Ale mnie zastanowiło coś innego. Czy uważacie, że najem mieszkań (6) jest w Polsce bardziej ryzykowny niż najem (1) lokali użytkowych, (2) biurowców czy (3) magazynów. (4) garaży lub (5) aparthoteli? Jak byście ustawili ranking ryzyka, od najbardziej ryzykownej inwestycji, do najmniej ryzykownej?
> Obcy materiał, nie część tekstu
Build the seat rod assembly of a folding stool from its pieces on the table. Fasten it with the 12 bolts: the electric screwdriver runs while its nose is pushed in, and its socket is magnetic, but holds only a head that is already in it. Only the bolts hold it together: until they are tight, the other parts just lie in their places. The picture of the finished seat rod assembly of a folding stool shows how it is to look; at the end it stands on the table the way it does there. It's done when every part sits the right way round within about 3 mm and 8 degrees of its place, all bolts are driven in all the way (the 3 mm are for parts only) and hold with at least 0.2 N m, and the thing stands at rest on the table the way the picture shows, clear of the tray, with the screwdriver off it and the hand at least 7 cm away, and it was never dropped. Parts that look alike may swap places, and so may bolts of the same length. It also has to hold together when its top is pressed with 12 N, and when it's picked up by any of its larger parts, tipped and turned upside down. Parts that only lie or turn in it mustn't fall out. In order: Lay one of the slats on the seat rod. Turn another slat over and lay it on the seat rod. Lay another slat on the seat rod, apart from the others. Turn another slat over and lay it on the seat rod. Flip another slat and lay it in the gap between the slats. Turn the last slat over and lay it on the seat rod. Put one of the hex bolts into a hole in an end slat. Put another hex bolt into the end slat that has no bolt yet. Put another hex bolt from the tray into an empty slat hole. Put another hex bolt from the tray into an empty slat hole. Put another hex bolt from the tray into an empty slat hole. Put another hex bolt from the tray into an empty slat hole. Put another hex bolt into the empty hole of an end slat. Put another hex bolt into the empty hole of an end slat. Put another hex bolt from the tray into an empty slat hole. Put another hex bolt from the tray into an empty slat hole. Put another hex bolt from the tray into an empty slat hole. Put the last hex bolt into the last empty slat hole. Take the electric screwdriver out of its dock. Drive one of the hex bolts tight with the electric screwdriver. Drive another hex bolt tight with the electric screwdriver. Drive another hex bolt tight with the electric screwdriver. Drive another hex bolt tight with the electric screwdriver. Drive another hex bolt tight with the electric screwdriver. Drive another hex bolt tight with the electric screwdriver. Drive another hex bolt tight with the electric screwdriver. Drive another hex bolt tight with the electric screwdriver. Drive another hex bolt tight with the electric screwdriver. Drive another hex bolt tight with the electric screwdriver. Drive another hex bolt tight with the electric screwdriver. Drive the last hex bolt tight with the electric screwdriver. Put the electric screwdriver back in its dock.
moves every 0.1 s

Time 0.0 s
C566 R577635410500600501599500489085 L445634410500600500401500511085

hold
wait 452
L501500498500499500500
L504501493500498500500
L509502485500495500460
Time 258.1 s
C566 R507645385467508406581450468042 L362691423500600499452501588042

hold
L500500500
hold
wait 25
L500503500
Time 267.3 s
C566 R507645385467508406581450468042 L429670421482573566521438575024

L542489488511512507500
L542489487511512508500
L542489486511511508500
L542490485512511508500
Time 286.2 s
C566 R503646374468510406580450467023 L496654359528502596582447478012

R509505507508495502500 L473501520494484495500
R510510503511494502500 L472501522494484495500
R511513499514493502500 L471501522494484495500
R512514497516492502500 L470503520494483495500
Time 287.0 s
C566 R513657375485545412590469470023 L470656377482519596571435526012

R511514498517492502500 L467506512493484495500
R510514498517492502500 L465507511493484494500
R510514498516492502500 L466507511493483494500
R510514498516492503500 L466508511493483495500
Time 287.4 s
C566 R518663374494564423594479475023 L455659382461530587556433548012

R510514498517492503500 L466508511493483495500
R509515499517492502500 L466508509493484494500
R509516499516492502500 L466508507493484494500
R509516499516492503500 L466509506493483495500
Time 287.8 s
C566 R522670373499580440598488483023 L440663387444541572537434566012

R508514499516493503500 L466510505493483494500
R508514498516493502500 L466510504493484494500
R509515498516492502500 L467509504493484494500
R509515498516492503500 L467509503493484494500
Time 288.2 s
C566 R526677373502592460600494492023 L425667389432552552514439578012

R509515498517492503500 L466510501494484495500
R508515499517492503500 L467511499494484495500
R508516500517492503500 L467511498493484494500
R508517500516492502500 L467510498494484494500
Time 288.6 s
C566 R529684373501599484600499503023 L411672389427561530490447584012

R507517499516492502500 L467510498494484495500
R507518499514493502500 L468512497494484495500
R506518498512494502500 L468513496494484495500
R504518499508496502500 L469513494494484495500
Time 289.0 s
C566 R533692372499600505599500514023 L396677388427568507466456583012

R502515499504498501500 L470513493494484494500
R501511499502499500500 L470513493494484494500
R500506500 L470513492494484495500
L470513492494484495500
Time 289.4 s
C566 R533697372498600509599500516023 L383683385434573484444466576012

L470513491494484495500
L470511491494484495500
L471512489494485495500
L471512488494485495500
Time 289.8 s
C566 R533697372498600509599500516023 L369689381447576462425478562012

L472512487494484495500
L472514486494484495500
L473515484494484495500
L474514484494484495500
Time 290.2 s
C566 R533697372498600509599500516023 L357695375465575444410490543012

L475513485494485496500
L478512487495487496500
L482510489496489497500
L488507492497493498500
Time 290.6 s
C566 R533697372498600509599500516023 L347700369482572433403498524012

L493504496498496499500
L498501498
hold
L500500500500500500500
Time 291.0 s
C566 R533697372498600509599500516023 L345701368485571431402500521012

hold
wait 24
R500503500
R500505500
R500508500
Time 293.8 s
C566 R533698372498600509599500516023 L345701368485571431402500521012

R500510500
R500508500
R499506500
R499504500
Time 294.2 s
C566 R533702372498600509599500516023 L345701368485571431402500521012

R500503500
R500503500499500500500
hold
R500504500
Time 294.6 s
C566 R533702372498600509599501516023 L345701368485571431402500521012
Jeżeli chcesz podzielić się z innymi, udostępnij:

Share on facebook
Facebook
Share on twitter
Twitter
Share on linkedin
LinkedIn
Share on whatsapp
WhatsApp
Share on email
Email

15 Responses

  1. czesc,

    tu nie chodzi o mechanizm wyludzania pieniedzy ale bardziej o skrot myslowy autora:)
    jezeli konczy sie jakas inwestycja i podwykonawca nie otrzymal $ to ten wpisuje rozszczenia do KW, w sumie nie widze w tym nic zlego. no chyba ze to wyimaginowane rozszczenia ale wtedy kto zgodzi sie na wpis?

    ranking ryzyka:
    – wg mnie tu trzeba przyjac zalozenie ze kazda z nieruchomosci w swoim segmencie jest na takim samym poziomie lokalizacyjnym, tzn jezeli mieszkanie ma srednia lokalziacje (np koniec miasta) to biurowiec tez ma adekwatna lokalizacje w stosunku do firm
    – 1 najbardziej ryzykowne

    – 1 aparthotel (ale juz nie apartament w stanie hotelowym oddany w zarzadanie)
    – 2 magazyn
    – 3 garaz
    – 4 mieszkanie
    – 5 lokal uzytkowy/biurowiec – nie widze roznicy w takim opisie

    pzdr
    flow

  2. Według mnie kolejność jest następująca, od najbardziej ryzykownych do najbardziej bezpiecznych:

    1/ magazyny – najbardziej niebezpieczne
    2/ lokale użytkowe
    3/ biurowce
    4/ aparthotele
    5/ mieszkania
    6/ garaże samochodowe – najbardziej bezpieczne

    Przy najmie magazynów, lokali użytkowych i biurowców ryzyko zaległości czynszowych jest według mnie największe. Jest to spowodowane stosunkowo wyższymi czynszami za te powierzchnie (wystarczy 1-3 miesiące opóźnienia i już powstaje spora zaległość), poza tym przy każdym najmniejszym kłopocie finansowym dana firma uiszczenie opłaty za czynsz ustawi pewnie na samym końcu. W przypadku niepowodzenia w biznesie najczęściej się wyprowadzają po kilku miesiącach niepłacenia i zostawiają lokal z długami. Ryzyko zmniejsza może tylko nieobjęcie ich ustawą o lokatorach, ale przy polskim sądownictwie to skuteczna eksmisja to i tak wiele miesięcy jeżeli nie lat męki procesowej.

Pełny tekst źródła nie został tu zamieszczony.